Tuttavia la sensazione è che Han sia vittima del dispositivo omologante che condanna e che la rappresentazione della realtà che ci offre sia imprigionata in una logica tutto sommato binaria ed espulsiva, proprio come quella di cui si attende il superamento. Tutto è riportato ad un’antitesi originaria tra due poli separati e fissi tra loro: la dimensione dell’autentico e dell’umano da una parte contro la dimensione dell’inautentico e del digitale dall’altra. Han ci ricorda che la vitalità dell’espulso (l’Altro) è salvaguardata in tutte le dimensioni della corporeità (opposta alla digitalizzazione dell’esperienza); dell’universalità (opposta alla globalizzazione); del desiderio e della responsabilità (opposta a sfruttamento ed espulsione); dell’ascolto e dell’attenzione (opposte al brusio e alla distrazione narcisistica).

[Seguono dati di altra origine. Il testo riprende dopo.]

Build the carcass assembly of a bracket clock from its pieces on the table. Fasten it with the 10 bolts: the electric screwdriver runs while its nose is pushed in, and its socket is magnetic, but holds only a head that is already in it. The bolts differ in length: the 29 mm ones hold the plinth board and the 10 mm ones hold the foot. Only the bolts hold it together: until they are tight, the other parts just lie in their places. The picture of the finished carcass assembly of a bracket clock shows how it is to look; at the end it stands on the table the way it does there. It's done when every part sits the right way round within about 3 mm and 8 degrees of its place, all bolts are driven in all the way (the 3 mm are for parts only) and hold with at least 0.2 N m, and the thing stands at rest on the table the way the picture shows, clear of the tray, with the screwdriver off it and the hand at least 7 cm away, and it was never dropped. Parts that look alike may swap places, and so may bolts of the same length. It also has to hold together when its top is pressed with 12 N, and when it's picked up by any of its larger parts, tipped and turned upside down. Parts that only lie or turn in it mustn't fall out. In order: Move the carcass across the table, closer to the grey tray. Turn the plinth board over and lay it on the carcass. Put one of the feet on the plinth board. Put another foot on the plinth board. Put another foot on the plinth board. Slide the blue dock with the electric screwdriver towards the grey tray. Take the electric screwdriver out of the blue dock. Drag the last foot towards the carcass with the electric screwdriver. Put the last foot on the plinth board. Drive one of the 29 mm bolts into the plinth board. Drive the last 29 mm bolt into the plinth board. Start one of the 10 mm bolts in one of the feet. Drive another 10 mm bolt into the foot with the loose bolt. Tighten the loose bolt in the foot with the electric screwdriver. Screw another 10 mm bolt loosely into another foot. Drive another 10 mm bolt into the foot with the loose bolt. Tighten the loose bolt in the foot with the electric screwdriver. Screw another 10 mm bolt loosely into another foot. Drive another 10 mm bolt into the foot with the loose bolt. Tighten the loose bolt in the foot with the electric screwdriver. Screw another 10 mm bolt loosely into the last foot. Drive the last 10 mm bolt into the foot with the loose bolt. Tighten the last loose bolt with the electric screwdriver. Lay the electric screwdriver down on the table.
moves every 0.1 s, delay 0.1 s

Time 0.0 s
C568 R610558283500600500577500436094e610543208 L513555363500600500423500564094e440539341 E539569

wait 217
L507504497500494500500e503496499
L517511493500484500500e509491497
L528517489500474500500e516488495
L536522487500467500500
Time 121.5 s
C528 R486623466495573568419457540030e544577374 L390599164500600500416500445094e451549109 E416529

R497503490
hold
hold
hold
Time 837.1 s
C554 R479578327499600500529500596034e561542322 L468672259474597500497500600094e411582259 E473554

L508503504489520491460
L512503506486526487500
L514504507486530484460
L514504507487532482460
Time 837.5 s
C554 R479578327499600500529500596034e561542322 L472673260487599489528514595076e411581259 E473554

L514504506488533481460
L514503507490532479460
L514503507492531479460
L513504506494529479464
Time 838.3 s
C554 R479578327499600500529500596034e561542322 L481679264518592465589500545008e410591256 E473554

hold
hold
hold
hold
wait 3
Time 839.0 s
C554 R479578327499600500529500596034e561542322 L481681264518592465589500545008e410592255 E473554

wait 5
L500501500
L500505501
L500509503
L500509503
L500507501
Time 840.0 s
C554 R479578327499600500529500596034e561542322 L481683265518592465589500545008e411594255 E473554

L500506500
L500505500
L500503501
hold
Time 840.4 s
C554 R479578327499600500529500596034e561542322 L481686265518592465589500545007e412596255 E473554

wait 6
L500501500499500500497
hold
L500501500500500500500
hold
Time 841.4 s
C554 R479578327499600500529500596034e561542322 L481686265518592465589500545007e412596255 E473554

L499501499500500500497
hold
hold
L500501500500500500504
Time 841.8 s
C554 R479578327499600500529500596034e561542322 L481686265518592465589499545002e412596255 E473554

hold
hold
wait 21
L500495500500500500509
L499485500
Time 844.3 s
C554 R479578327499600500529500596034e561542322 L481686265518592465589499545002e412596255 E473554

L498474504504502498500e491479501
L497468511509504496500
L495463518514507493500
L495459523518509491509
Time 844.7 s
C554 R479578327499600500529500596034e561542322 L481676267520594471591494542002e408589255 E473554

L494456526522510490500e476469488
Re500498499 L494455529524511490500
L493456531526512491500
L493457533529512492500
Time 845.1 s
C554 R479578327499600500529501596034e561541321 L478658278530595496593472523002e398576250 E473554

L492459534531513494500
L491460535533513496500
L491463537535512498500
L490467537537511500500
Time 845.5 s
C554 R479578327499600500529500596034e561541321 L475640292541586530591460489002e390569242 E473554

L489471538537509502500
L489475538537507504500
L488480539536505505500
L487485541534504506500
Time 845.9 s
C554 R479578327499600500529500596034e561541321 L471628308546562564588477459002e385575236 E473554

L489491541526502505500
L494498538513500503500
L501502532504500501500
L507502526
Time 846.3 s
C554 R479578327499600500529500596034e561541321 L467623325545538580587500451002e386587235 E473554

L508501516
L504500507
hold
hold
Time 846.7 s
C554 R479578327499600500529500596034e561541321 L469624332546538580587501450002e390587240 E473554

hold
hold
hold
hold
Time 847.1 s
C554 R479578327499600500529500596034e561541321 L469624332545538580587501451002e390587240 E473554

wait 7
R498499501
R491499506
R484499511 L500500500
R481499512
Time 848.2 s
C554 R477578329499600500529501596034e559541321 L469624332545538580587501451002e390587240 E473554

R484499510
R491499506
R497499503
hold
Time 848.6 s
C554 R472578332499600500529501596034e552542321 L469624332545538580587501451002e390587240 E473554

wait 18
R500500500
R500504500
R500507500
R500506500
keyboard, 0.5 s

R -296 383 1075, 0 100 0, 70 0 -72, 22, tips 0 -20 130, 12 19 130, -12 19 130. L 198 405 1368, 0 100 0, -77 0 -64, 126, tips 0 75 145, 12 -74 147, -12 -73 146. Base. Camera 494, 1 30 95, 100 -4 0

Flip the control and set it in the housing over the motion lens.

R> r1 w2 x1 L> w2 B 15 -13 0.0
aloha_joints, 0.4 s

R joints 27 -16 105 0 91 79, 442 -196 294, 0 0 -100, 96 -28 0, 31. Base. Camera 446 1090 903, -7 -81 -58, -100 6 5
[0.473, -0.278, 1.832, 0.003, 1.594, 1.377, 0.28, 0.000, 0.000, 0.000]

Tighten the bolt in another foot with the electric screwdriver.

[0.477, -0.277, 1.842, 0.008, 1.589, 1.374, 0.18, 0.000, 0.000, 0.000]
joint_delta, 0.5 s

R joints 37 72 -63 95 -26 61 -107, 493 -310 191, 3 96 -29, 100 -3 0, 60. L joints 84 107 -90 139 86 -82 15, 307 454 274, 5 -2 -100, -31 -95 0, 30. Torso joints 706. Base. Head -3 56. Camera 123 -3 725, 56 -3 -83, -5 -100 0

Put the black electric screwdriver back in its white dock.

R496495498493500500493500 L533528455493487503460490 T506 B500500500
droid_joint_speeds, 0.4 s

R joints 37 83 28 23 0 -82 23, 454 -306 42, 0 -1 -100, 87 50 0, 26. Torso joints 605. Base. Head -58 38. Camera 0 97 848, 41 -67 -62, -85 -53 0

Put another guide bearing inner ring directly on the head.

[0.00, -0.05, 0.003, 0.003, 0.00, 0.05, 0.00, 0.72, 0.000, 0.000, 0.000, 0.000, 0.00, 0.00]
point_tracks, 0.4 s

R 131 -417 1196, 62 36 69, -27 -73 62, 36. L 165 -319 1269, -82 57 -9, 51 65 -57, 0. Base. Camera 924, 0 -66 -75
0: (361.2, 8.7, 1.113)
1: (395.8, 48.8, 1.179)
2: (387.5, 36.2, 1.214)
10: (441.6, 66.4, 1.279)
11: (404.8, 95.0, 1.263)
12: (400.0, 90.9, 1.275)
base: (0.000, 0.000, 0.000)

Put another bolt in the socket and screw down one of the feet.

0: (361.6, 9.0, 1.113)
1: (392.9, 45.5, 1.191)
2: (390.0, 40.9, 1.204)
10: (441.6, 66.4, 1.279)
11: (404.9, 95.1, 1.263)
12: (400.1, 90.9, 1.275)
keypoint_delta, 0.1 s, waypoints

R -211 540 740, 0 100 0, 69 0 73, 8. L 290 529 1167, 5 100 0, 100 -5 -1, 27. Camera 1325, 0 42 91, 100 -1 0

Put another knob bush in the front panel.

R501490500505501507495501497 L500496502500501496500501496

Nella realtà – sociale e psichica – i campi sono più di due, ed in ogni caso non stanno l’uno di fronte all’altro, l’uno contro l’altro fissi, ma al contrario, si muovono l’uno nell’altro, interconnessi e sempre più interdipendenti. Al cuore dell’oggi, l’umano ed il digitale generano complessità e si rivelano in continuo movimento e tensione entro reti polifocali di possibilità: in quest’ottica, il futuro dell’homo digitalis è una partita aperta ed ancora da scrivere. È possibile pensare tale apertura proprio alla luce dell’accelerazione permessa dalle scoperte scientifiche e dall’innovazione tecnologica. Pensiamo al contributo che la ricerca tecnologica può dare allo sviluppo di soluzioni in ambito sanitario, ambientale e sociale. Tali opportunità non possono essere colte se approcciate a partire da una logica binaria e di fatto espulsiva che fissa l’umano/autentico al di qua di tutto ciò che costituisce il proprio presente digitale/inautentico.

Certo, va meditato e rivendicato un orientamento etico radicalmente diverso, che sappia porre al centro l’interesse e la pratica di una società dell’ascolto e dell’attenzione: ma questo cambiamento non può essere progettato altrimenti se non a partire da tutto ciò che già esiste di profondamente umano e consapevole nel cuore digitale dell’oggi. Sempre che si intenda il pensiero come capace di contribuire a trasformazioni reali.